The sons of a
former police officer, Terry & Duane Johnson were vilified by the press
as cop killers. Duane was tried as an accomplice; he was 18 at the time
& barely involved in the crime-his older brother had dragged him along.
But being inside the prison walls is no protection from the condemnation
he received on the outside. Now the corrections officers taunt him for
killing one of their own.
"You try to
keep as low profile as you can to keep from getting flak. You know
you'll be walking down the hall..."You're getting the electric chair,
Joe." They'll make buzzing noises or "You're going to fry"
Terry has not
lived enough of a life to have anything much to say, or even the tools
to say it with. At twenty years of age, he was just a punk kid who
recognized no authority.
"...I was
doing things to impress friends & help friends. Do things to try to
impress family members. Doing everything for people for all the wrong
reasons...
When I grew
up I used to do a lot of things: take cars, break into businesses, steal
cars, motorcycles, the whole nine yards.... I was like the center of
attention. And when I'd steal something, like, a car stereo, or
something, it wasn't for the money. It wasn't for the object. I'd get it
& I'd end up giving it to my friends, because I thought that's what I
needed to do to please them..."
Terry's father
had sixteen children by two wives. Terry had two children by different
women.
"Two of my
older brothers are in the military. One's in the Marine Corps, one's in
the Navy. He's a sergeant down in Key West, Florida. One of my other
family members, my sister's a bus driver. My other brother works in a
factory, electronic factory. My other brother is going to college, right
now, for criminal law."
Maybe with so
many siblings, Terry found it hard to get much attention or approval.
Maybe he simply got lost in the crowd. But seeking forbidden thrills &
exhibiting asocial behavior to get noticed usually backfires.
"...being
afraid how my father would feel that I got my brother involved. My
younger brother was my father's-hate to say it-apple of his eye. My
father's life revolved around my little brother. To have one son taken
away was devastating but to have two at once is a total big loss. And at
my father's age & everything.
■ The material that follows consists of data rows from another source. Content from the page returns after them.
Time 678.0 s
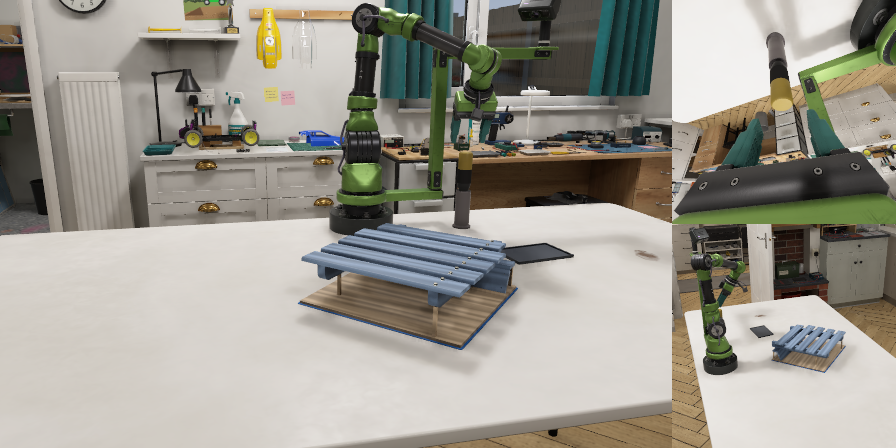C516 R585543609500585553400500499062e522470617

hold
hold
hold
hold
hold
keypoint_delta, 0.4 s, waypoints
My brother Duane was all he had left
living in the house with him."
Or maybe, being
the son of a cop, Terry thought he was above the law & could avoid the
consequences of his sprees. Until the murder, Terry had been charged
only with misdemeanors.
We also learned
Terry had done a short in the National Guard. That might explain his
erect posture, his machine-gun responses, & his clipped sentence
structure. His long hair was a concession to his rebel tendencies.
Terry shared his
philosophy about prison.
"It shows
that everybody can make mistakes. Everybody gets in trouble. Jail isn't
prejudiced. It lets in white, Black, Indian, Hispanic, Mexican, thin,
fat, strong, short, men, women, & children. Jail is not prejudiced.
There's no certain quota...
When somebody
hears of a crime & they hear of somebody being on death row, the first
thing they think of is like, Charles Manson. Somebody deranged lunatic.
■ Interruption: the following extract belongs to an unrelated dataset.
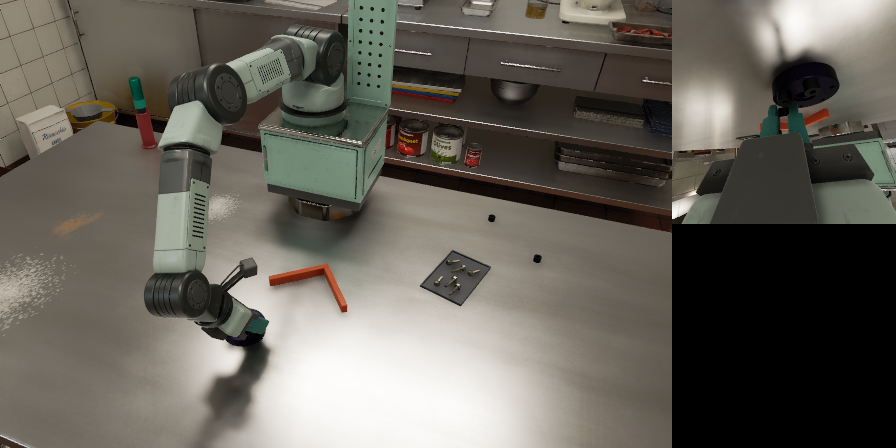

They pick up the paper & they say, "Man, if I ever saw that dude on the
street, I'd know for sure that he was a monster." It's not that way, at
all."
And with that
revelation, at such a young age, he has been shoved into adulthood. He
had been headed for trouble, had embarked long ago down the wrong path.
Now one event defined his entire life.
Throughout the
interview, Terry said all the right things. He stood before us in the
little prison courtroom, with shackles on his legs, & expressed sorrow
for his actions. He was maybe a little too sincere. Had he learned how
to push the right buttons since he was arrested?